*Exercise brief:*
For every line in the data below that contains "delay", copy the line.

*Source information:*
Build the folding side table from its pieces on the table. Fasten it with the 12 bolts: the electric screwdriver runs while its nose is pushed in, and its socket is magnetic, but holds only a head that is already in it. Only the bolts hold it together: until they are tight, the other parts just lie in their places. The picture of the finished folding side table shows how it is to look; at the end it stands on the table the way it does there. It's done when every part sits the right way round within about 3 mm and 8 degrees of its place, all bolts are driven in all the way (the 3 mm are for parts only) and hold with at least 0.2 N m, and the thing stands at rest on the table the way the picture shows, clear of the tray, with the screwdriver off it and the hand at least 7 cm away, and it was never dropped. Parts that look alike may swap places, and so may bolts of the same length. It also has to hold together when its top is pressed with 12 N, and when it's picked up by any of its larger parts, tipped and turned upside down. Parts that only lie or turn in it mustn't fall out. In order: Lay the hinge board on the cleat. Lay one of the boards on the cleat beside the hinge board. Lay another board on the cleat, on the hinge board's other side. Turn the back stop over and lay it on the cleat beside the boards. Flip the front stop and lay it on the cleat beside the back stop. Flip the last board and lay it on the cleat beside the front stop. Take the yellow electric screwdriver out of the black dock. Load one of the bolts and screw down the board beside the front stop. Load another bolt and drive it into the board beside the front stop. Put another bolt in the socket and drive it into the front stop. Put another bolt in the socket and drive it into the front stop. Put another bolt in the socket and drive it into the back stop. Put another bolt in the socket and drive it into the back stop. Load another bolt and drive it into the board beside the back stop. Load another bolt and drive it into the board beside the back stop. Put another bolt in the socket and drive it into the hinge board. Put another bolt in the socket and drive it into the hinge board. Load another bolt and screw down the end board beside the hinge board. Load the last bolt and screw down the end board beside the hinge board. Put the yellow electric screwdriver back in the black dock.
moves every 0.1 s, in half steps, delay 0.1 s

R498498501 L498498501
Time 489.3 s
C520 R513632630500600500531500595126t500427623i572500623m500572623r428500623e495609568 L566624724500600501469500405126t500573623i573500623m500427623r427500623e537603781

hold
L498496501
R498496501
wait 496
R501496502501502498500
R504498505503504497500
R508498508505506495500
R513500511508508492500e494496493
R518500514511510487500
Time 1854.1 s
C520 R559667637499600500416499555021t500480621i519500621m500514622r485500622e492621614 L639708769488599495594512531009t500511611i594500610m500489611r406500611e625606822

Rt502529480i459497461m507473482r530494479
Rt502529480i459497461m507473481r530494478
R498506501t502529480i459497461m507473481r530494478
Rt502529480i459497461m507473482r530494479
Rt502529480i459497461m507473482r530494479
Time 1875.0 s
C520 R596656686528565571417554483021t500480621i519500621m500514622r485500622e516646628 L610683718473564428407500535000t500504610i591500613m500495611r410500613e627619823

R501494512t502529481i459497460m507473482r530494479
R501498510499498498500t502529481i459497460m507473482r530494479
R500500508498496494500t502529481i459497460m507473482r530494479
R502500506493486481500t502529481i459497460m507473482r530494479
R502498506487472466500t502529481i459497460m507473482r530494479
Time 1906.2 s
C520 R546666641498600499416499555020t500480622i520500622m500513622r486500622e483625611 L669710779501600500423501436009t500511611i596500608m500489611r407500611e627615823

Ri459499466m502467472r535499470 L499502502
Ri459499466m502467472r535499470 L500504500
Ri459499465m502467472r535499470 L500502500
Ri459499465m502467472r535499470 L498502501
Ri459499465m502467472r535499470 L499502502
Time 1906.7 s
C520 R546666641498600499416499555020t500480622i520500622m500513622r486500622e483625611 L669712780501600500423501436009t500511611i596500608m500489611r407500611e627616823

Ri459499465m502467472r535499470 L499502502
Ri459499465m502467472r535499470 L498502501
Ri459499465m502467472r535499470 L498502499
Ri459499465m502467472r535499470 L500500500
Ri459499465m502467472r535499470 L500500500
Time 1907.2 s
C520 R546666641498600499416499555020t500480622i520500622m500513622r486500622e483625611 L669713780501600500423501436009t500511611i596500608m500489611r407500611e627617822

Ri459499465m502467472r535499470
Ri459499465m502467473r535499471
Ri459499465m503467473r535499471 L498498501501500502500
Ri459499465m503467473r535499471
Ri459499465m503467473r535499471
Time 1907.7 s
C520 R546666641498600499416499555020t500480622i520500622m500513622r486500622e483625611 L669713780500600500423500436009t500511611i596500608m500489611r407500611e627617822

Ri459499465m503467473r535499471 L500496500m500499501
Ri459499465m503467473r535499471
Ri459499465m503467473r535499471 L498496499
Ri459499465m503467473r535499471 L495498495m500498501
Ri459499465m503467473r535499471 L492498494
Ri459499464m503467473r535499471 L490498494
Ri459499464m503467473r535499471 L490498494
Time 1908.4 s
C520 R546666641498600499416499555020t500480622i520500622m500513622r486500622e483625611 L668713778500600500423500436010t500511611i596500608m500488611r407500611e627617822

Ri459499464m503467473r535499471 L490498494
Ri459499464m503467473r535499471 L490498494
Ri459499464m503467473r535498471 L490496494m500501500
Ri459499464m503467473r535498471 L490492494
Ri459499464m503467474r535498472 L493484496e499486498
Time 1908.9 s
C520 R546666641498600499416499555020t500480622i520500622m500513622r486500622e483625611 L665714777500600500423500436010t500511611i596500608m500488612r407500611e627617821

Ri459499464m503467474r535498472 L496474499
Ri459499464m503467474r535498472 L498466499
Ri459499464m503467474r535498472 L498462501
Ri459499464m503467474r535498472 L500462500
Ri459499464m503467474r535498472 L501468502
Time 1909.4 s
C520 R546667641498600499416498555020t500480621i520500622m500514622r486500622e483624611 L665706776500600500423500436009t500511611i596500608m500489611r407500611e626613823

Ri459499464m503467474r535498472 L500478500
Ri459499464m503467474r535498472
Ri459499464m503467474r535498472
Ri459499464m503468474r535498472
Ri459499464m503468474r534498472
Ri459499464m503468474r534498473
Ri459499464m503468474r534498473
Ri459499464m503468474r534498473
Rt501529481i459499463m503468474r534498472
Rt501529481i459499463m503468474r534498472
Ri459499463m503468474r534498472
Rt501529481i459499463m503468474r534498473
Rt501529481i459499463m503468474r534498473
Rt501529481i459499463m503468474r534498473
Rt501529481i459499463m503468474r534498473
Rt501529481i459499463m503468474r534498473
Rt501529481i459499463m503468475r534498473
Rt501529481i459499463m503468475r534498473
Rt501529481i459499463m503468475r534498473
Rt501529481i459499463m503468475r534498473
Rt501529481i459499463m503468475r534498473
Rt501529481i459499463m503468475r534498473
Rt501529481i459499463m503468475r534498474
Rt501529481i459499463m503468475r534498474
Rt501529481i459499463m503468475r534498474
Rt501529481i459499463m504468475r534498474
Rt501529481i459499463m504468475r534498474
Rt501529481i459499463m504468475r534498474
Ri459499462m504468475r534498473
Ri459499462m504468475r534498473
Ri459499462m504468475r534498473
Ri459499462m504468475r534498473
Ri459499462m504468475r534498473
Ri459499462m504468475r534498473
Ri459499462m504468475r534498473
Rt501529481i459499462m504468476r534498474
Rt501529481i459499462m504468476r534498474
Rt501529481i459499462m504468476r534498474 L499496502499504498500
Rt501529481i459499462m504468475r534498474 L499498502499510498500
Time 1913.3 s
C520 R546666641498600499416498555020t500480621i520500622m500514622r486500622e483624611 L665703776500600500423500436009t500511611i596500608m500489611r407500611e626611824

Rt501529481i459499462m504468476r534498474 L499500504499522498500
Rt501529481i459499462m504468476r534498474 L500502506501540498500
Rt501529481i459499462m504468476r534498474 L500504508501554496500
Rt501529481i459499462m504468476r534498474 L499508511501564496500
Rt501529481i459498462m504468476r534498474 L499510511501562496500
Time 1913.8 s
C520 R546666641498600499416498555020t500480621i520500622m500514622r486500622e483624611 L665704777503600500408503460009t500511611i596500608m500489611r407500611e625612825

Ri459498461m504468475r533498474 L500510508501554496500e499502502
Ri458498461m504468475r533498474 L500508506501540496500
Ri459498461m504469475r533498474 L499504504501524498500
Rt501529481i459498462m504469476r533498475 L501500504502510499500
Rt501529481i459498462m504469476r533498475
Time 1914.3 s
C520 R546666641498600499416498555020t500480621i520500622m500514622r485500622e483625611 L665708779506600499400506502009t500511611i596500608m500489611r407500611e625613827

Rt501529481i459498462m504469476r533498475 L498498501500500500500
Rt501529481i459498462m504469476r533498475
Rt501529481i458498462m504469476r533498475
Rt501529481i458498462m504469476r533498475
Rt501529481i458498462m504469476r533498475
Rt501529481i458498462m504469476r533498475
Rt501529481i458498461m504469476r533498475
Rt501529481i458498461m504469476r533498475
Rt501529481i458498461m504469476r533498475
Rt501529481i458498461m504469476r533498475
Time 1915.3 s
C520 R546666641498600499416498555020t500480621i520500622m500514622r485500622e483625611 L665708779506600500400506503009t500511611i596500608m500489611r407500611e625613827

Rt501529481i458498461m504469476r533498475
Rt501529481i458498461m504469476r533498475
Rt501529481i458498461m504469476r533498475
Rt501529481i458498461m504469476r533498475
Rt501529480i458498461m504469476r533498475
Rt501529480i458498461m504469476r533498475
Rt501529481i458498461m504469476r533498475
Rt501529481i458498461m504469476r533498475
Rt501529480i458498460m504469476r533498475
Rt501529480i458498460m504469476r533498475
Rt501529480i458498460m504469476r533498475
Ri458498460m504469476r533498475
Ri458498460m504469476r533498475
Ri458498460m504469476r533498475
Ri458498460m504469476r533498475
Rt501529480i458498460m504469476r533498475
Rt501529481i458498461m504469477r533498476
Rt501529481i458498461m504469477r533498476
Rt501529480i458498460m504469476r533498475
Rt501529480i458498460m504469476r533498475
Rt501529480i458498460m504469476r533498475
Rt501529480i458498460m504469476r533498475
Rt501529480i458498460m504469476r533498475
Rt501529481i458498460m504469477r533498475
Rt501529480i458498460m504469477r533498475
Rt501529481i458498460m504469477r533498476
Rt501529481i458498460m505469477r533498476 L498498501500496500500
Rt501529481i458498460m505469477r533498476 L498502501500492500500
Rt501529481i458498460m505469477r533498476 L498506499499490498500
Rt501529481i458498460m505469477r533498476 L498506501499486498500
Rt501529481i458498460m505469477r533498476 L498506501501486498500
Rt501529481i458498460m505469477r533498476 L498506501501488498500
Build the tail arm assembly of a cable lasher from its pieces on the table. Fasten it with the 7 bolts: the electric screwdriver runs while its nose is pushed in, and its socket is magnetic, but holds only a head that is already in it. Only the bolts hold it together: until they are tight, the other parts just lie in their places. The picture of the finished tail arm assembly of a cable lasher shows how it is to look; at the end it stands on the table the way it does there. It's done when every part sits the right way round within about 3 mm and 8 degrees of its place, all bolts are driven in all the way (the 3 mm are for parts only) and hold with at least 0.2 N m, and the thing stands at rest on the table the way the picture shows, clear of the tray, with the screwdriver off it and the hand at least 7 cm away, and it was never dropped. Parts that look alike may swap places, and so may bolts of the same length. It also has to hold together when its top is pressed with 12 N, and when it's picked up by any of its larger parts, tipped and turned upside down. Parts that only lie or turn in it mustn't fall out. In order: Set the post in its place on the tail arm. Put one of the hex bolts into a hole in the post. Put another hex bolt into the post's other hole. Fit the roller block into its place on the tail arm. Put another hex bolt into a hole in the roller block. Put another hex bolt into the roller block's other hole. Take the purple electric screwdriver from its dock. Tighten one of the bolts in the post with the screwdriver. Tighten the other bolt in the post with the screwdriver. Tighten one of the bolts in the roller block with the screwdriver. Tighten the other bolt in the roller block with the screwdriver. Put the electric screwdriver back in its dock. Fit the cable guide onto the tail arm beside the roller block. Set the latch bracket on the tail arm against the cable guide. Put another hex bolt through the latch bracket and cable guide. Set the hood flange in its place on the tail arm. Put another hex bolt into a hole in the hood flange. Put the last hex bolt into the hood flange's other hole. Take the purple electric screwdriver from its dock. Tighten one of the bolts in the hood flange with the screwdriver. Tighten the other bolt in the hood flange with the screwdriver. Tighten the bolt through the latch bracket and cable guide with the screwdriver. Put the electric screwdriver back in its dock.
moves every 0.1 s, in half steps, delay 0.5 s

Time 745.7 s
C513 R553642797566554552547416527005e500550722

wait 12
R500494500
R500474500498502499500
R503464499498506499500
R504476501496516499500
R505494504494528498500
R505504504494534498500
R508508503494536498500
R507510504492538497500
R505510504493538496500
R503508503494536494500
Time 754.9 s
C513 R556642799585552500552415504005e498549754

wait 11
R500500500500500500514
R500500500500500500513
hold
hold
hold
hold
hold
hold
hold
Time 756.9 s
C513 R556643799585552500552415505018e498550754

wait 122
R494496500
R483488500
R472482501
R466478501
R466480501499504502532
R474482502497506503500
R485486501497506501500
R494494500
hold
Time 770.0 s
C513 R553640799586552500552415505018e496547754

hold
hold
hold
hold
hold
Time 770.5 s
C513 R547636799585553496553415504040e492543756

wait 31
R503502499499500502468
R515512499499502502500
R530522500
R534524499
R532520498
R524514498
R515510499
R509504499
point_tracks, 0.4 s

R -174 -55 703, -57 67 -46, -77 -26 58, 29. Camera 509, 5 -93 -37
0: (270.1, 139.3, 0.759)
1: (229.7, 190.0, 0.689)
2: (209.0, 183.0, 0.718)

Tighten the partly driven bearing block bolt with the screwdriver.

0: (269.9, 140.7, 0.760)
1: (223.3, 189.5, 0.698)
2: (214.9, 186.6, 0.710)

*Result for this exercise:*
moves every 0.1 s, in half steps, delay 0.1 s
moves every 0.1 s, in half steps, delay 0.5 s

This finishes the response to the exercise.